You made Abraham and Sarah the ancestors of a multitude of nations. Bless grandparents, parents, and foster parents, and the children who look to them for care and guidance. Console those who deal with infertility, parents who have entrusted their children to adoption, and children longing to be adopted. Equip ministries and services to families. Hear us, O God. Your mercy is great.
Grant your guidance to those in leadership roles in your Church on Earth, especially Daniel and Elizabeth, our bishops, Howard, our pastor, our Church council, transition team and call committee, that you might guide them in the deliberations, for this Church community. Heal our divisions so that we may more perfectly reflect your love to all the world, and for all the intentions we speak now and those we hold in our hearts, that if they be in conformity with your will, you will see fit to grant them to us. Hear us, O God. Your mercy is great.

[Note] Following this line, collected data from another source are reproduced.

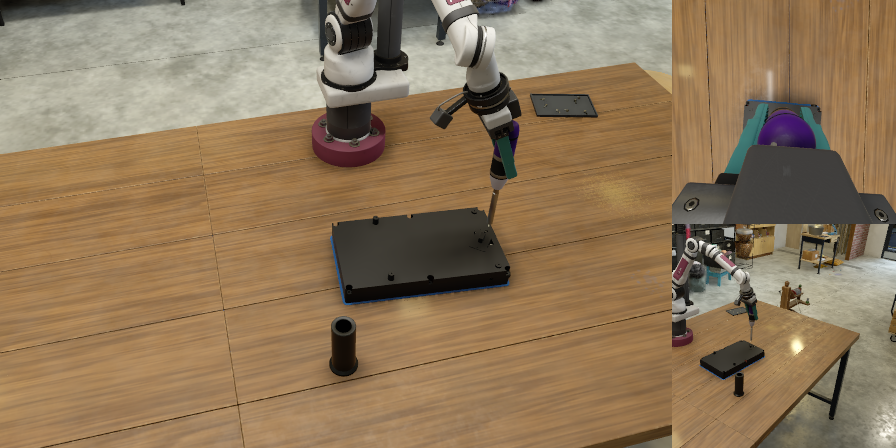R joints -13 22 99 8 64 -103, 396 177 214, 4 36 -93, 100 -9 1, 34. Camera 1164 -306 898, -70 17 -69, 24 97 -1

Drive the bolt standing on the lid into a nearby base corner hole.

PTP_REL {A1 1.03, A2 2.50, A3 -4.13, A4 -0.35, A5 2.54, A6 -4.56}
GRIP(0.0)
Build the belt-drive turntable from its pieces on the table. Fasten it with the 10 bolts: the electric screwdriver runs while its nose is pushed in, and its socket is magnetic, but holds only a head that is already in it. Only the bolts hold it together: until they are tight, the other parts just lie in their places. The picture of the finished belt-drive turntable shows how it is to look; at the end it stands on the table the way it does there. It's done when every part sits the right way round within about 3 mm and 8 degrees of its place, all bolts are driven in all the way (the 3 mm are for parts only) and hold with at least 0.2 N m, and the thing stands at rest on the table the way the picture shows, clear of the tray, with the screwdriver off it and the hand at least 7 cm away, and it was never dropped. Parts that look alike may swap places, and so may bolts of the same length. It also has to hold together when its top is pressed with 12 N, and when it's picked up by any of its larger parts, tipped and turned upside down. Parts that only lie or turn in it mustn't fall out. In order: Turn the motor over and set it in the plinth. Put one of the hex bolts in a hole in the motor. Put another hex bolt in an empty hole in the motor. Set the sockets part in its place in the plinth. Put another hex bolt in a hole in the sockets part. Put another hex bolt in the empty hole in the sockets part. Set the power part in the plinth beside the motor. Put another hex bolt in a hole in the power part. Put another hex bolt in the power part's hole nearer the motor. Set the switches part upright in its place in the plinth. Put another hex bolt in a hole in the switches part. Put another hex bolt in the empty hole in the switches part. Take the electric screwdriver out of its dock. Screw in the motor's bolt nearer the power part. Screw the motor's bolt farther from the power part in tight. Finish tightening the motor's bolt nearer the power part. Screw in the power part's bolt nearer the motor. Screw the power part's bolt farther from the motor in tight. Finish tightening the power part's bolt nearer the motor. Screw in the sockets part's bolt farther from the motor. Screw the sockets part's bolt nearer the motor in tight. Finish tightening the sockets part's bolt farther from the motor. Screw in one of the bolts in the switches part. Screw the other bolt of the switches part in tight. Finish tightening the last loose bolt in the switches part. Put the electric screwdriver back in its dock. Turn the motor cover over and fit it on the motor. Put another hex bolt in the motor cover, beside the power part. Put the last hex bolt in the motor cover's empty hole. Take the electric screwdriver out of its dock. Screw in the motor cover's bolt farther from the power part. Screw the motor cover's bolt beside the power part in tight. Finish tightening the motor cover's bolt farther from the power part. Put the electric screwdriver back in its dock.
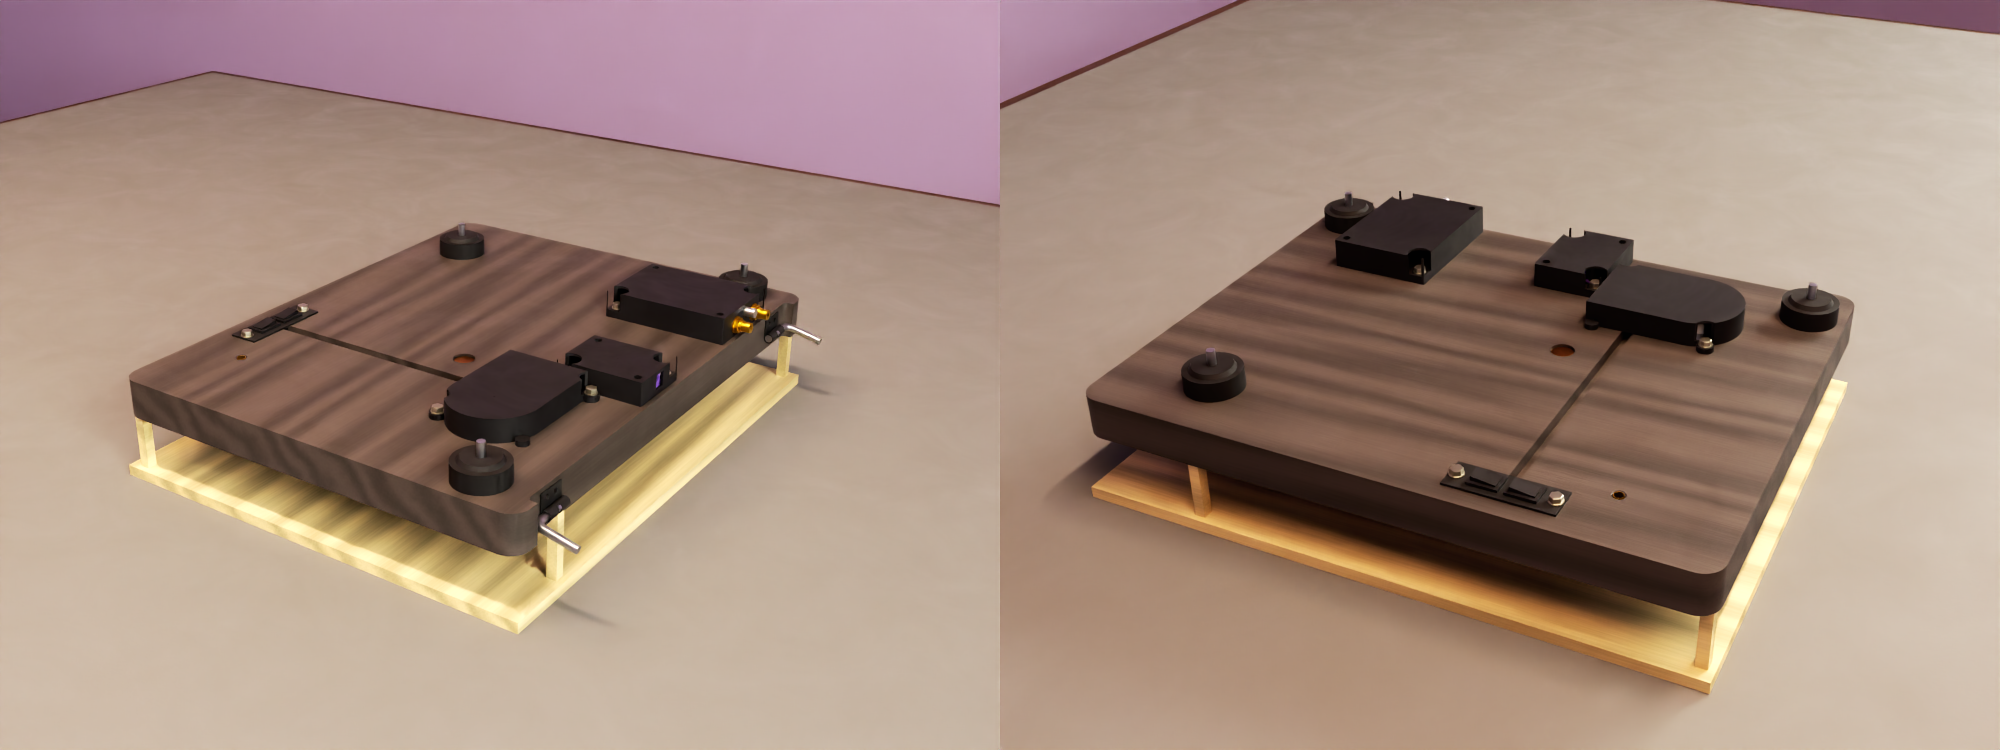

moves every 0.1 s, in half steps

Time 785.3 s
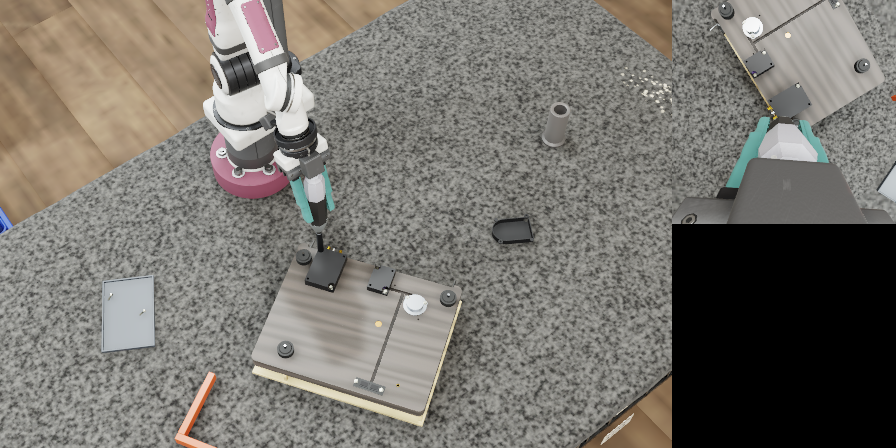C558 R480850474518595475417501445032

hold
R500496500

We await the day of Christ’s coming in glory. Lead us by the example of all the saints whom you have called to take up their cross and follow you, that together we may find our lives in you. Hear us, O God.
Your mercy is great.
We entrust ourselves and all our prayers to you, O faithful God, through Jesus Christ our Lord. Amen.
Faithful God, you walk beside us in desert places, and you meet us in our hunger with bread from heaven. Accompany us that we may pass over from death to life with Jesus Christ, our Savior and Lord.
Together, let us profess our faith using the words of the Apostles Creed:
I believe in God, the Father almighty, creator of heaven and earth.
I believe in Jesus Christ, God’s only Son, our Lord, who was conceived by the Holy Spirit, born of the virgin Mary, suffered under Pontius Pilate, was crucified, died, and was buried; he descended to the dead.* On the third day he rose again; he ascended into heaven, he is seated at the right hand of the Father, and he will come to judge the living and the dead. I believe in the Holy Spirit, the holy catholic church, the communion of saints, the forgiveness of sins, the resurrection of the body, and the life everlasting.
And now, as our Savior, Christ is teaching us, we boldly pray:
Our Father, who art in heaven, hallowed be thy name; thy kingdom come; thy will be done; on earth as it is in heaven. Give us this day our daily bread. And forgive us our trespasses, as we forgive those who trespass against us. And lead us not into temptation; but deliver us from evil. For thine is the kingdom, and the power, and the glory, for ever and ever. Amen.
Blessing You are what God made you to be: created in Christ Jesus for good works, chosen as holy and beloved, freed to serve your neighbor.
God bless you ☩ that you may be a blessing, in the name of the holy and life-giving Trinity.
Dismissal Go in peace with faith in god’s plan! Bless the world and be God’s grace! Thanks be to God!